The UEFA issue cannot be waved away. Newcastle “have been fined a combined €6m, £5.1m, for breaching both of the governing body’s financial sustainability regulations.” More significantly, the compliance agreement now “is governing the club’s transfer blueprint this summer.” So while the club may insist there is no immediate crisis, there is certainly less freedom than supporters would want.
That is why every outgoing and incoming move has to be judged through a financial lens as well as a football one. Odysseas Vlachodimos has gone on another loan to Sevilla. Nick Pope “is expected to leave, should a new No 1 goalkeeper arrive.” Joe Willock is “available”, with only 12 months left on his deal. Newcastle are trimming, restructuring and preparing for a different cost base.
At the same time, there are red lines. “Newcastle insist they are under no economic pressure to sell players. Bruno Guimaraes, their captain, is not for sale, they stress, and they would not welcome any offers for the 28-year-old, with Arsenal interested.” That wording is emphatic. It tells you Bruno is being treated as a pillar, not a tradeable asset.
The priorities are straightforward enough. “Howe wants to bring in two midfielders, should Joe Willock follow Tonali out of St James’ Park, at least one full-back and a goalkeeper.” There is also the possibility of another wide player later on, but midfield and goalkeeper feel central.
Manzambi is viewed as “a replacement for Willock, rather than Tonali.” That leaves the deeper midfield role to solve separately. The names being watched include “Auxerre’s Kevin Danois and Stuttgart’s Angelo Stiller”, while “younger European-based midfielders” are also under consideration. The wording around Chelsea’s Andrey Santos and Burnley’s Lesley Ugochukwu is useful too, “neither is an active target.” In other words, there is a lot of noise around Newcastle, but not all of it is real.
In goal, the picture is cleaner. “Manchester City’s James Trafford, who Newcastle have twice tried to sign, remains the primary target.” If they finally get him, it would mark a clear shift. Pope has been a reliable presence, but Trafford would represent a long-term decision, a move towards a younger first-choice goalkeeper aligned with the broader age-profile strategy.
So where does that leave Newcastle? In a place that is less chaotic than it might seem from the outside. Players have been sold for serious money. Targets are young and clearly profiled. The UEFA shadow is there, no question, but the club’s actions suggest they are trying to come out of this window leaner, younger and with enough quality to push forward again. Whether they get that balance right is another matter. That is what the rest of the summer will decide.
From a Newcastle supporter’s point of view, this all feels a bit cold, but maybe it has to. Tonali going to Spurs for up to £100m is hard to stomach, especially when you want top players to arrive, not leave. But if he wanted the move and the club got full value, there is no point pretending this was some sort of disaster. The real issue is what Newcastle do with the money.

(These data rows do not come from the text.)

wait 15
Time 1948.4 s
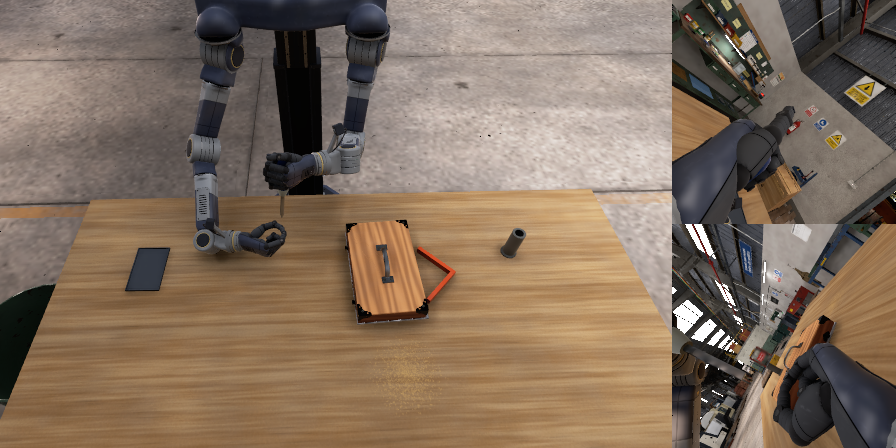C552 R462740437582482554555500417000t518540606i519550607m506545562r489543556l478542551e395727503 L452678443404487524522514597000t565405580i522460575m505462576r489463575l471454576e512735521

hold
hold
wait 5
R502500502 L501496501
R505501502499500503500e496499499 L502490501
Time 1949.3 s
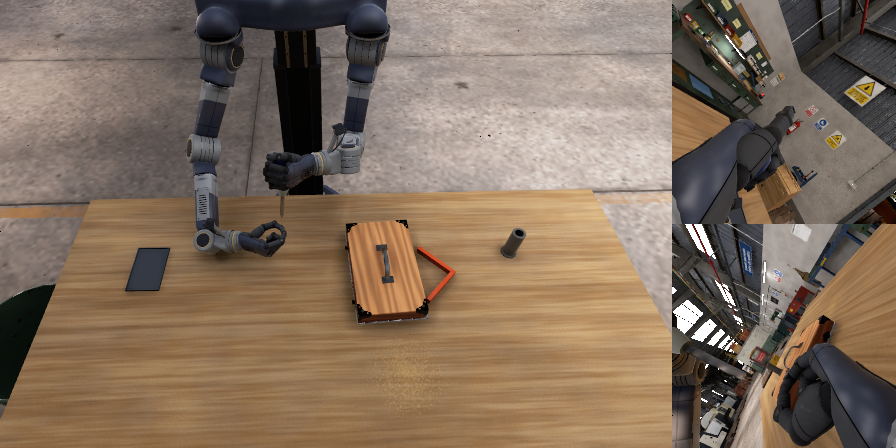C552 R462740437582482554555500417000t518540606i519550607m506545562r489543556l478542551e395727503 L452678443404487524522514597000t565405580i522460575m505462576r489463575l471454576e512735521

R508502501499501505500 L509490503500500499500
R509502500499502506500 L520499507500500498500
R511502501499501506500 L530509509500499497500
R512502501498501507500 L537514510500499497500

Toure sounds exciting and Manzambi looks like exactly the sort of sharp, upward-trending midfielder we should be chasing. The concern is obvious enough, potential is great, but potential does not always get you through a tough Premier League winter. We still need enough ready-made quality in the team, especially in midfield and in goal.

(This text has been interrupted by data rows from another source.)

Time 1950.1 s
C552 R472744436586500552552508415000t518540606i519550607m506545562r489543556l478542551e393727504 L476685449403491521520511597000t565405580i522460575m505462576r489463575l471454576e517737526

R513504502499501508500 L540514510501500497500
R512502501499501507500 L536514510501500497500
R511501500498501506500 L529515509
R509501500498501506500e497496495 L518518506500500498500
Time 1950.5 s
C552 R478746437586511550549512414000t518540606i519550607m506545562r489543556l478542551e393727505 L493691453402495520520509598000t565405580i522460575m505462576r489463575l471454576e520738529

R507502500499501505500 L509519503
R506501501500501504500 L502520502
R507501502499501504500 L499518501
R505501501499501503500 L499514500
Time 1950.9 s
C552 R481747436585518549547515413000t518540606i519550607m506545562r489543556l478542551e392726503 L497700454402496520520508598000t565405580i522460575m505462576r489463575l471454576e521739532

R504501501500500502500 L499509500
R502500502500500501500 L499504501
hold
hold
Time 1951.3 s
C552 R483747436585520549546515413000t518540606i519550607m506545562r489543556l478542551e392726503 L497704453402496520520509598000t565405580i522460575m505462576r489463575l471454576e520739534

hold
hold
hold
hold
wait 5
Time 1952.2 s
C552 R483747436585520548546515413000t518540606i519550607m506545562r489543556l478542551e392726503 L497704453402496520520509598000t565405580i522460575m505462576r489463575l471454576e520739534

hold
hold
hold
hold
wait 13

The strongest line in the whole report is that Bruno Guimaraes is “not for sale”. Good. That has to be the stance. You can sell Gordon, you can sell Tonali, but there comes a point where fans need to see that the core still means something. Bruno staying matters emotionally and tactically.
Trafford feels like the key domino now. If Newcastle land him, add Manzambi and another proper midfielder, the mood changes quickly. If this turns into a window of project players without enough first-team certainty, supporters will get twitchy. Fairly so. Sustainable is fine. Sustainable has to remain competitive.